The zarr_data attribute references either to the Zarr archive or to a in-memory copy of the data. See also Dataset.load_to_memory.

n_rows property

n_rows: int

The number of rows in the dataset.

n_columns property

n_columns: int

The number of columns in the dataset.

rows property

rows: list

Return all row indices for the dataset

columns property

columns: list

Return all columns for the dataset

load_to_memory

load_to_memory()

Pre-load the entire dataset into memory.

Make sure the uncompressed dataset fits in-memory.

This method will load the uncompressed dataset into memory. Make sure you actually have enough memory to store the dataset.

get_data

get_data(row: str | int, col: str, adapters: Optional[List[Adapter]] = None) -> np.ndarray

Since the dataset might contain pointers to external files, data retrieval is more complicated than just indexing the table attribute. This method provides an end-point for seamlessly accessing the underlying data.

Parameters:

Name Type Description Default
row str | int

The row index in the Dataset.table attribute

required
col str

The column index in the Dataset.table attribute

required
adapters Optional[List[Adapter]]

The adapters to apply to the data before returning it. If None, will use the default adapters specified for the dataset.

None

Returns:

Type Description
ndarray

A numpy array with the data at the specified indices. If the column is a pointer column, the content of the referenced file is loaded to memory.

upload_to_hub

upload_to_hub(access: Optional[AccessType] = 'private', owner: Optional[Union[HubOwner, str]] = None)

Very light, convenient wrapper around the PolarisHubClient.upload_dataset method.

from_json classmethod

from_json(path: str)

Loads a benchmark from a JSON file. Overrides the method from the base class to remove the caching dir from the file to load from, as that should be user dependent.

Parameters:

Name Type Description Default
path str

Loads a benchmark specification from a JSON file.

required

to_json

to_json(destination: str) -> str

Save the dataset to a destination directory as a JSON file.

Multiple files

Perhaps unintuitive, this method creates multiple files.
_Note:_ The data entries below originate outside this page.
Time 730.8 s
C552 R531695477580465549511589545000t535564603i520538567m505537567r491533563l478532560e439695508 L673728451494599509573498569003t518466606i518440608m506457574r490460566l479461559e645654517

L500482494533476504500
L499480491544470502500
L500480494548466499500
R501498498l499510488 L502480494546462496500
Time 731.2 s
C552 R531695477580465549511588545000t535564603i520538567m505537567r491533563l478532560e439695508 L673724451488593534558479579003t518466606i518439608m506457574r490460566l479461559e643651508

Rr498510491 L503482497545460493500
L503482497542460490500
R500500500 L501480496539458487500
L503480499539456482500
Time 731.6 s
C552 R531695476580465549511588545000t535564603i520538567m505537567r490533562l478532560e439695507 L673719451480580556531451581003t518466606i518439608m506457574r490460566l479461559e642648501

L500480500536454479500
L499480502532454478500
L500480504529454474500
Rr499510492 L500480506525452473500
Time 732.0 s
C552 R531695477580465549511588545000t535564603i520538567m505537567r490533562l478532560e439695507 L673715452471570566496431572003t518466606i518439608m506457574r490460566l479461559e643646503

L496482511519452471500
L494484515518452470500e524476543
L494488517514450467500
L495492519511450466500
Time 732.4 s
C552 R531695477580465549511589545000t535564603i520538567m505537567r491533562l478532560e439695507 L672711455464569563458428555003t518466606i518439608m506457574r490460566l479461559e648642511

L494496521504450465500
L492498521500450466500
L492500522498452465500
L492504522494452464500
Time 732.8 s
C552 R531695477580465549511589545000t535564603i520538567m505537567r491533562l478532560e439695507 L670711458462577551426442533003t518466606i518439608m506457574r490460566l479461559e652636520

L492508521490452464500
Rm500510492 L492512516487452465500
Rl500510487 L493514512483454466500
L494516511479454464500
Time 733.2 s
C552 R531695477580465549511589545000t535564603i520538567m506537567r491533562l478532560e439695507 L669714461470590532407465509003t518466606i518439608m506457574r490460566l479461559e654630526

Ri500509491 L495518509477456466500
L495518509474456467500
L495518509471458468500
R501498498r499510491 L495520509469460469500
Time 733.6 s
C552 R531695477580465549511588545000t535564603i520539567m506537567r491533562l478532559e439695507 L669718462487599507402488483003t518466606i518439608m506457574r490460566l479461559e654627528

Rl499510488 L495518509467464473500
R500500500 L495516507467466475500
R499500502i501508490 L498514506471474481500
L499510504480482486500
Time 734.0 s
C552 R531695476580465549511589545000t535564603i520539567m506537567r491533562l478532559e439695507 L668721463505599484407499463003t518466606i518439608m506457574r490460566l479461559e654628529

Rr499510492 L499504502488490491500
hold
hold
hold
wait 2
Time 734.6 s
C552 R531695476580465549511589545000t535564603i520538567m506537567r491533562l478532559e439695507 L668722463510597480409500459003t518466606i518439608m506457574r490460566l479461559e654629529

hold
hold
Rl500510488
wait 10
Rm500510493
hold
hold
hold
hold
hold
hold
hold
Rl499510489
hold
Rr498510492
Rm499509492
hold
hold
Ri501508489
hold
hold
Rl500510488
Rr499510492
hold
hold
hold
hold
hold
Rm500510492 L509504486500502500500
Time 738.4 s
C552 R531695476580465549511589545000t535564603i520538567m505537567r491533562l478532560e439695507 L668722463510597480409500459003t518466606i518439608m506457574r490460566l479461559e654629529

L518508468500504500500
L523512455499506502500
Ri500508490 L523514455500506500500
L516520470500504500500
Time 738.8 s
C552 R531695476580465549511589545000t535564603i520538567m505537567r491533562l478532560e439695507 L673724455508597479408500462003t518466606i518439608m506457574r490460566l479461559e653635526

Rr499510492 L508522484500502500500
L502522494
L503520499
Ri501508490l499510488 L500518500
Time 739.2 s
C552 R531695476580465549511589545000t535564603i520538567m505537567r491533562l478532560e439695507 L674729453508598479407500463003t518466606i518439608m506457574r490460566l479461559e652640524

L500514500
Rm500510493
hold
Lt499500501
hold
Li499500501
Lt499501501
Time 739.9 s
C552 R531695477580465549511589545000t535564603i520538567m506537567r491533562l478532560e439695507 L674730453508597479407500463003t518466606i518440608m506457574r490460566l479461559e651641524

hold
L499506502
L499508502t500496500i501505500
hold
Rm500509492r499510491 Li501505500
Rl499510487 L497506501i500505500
  1. /path/to/destination/dataset.json: This file can be loaded with Dataset.from_json.
  2. /path/to/destination/table.parquet: The Dataset.table attribute is saved here.
  3. (Optional) /path/to/destination/data/*: Any additional blobs of data referenced by the pointer columns will be stored here.

Parameters:

Name Type Description Default
destination str

The directory to save the associated data to.

required

Returns:

Type Description
str

The path to the JSON file.

cache

cache(cache_dir: Optional[str] = None) -> str

Caches the dataset by downloading all additional data for pointer columns to a local directory.

Parameters:

Name Type Description Default
cache_dir Optional[str]

The directory to cache the data to. If not provided, this will fall back to the Dataset.cache_dir attribute

None

Returns:

Type Description
str

The path to the cache directory.


polaris.dataset.ColumnAnnotation

Bases: BaseModel

The ColumnAnnotation class is used to annotate the columns of the Dataset object. This mostly just stores meta-data and does not affect the logic. The exception is the is_pointer attribute.

Attributes:

Name Type Description
is_pointer bool

Annotates whether a column is a pointer column. If so, it does not contain data, but rather contains references to blobs of data from which the data is loaded.

modality Union[str, Modality]

The data modality describes the data type and is used to categorize datasets on the hub and while it does not affect logic in this library, it does affect the logic of the hub.

description Optional[str]

Describes how the data was generated.

user_attributes Dict[str, str]

Any additional meta-data can be stored in the user attributes.